31 May Are Your Finances Under Stealth Attack?
The other day I was reading a story about stealth military aircraft. As you know, they employ technology designed to evade detection by both light and radar.
The article got me thinking about a stealth tactic I see being used by brokerage firms and insurance companies to slip under our radar.
We investors have begun to move away from getting our investment advice from salespeople. Instead, we’re gravitating more and more toward sources of advice presumed to be more objective. Enter what I would term ‘stealth brokerage.’
This involves a brokerage firm setting up shop beneath the cloak of respectability of a local bank or financial planning firm. We’ve got one bank right here in the Upper Valley who proclaims in their newspaper and magazine adds that, “people come to us because they want a planner and not a broker.” In reality, the bank’s employees are actually registered representatives of LPL Financial Investment Services.

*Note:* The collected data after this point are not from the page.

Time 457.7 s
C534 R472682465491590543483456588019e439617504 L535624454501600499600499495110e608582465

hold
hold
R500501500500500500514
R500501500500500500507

Yes, LPL Financial, the brokerage firm who was just fined $5.3 million by the Commonwealth of Massachusetts for selling risky and illiquid investments to unqualified investors. LPL Financial, the brokerage firm described by the New York Times as having been “penalized for selling complex investments to unsophisticated investors, for speculative trading in customer accounts, and, in a few cases, for outright stealing from clients.”
With that kind of press you can’t blame them for hiding behind a bank.

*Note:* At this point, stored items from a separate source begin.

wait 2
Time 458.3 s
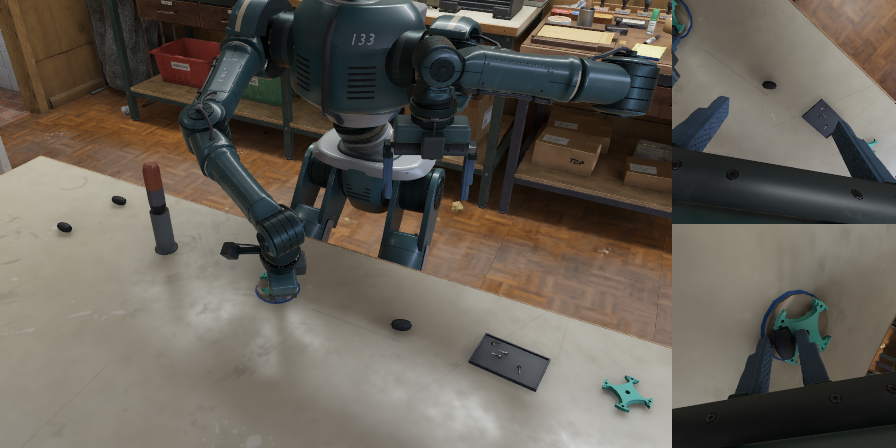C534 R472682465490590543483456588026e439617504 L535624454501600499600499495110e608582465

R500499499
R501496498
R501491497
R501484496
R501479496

This article I was reading about stealth aircraft focused upon the shooting down of a stealth fighter jet over Serbia back in March of 1999. It seems a Serbian anti-aircraft battery Commander recently divulged to Western media how they did it. He wouldn’t go into detail, but he did offer that they had used “a little innovation” to update their 1960’s-vintage surface to air missile system. They somehow read electromagnetic waves to detect the plane and shoot it down.
Now I figure that if military stealth technology can be undermined by a sixty-year-old military system and a little ingenuity, than surely we can combat stealth strategies being employed by retail brokers to dupe us into buying their wares.
One simple yet effective technique is to apply a filter in our search for advice that eliminates salespeople from consideration at the outset. Just such a filter is available through the National Association of Personal Financial Advisors. You can learn about it by visiting our website at www.WealthConservatory.com.
And, if you want to employ stealth technology yourself, to turn the table and evade detection of you by these firms, I hear wrapping your wallet in tinfoil can be effective.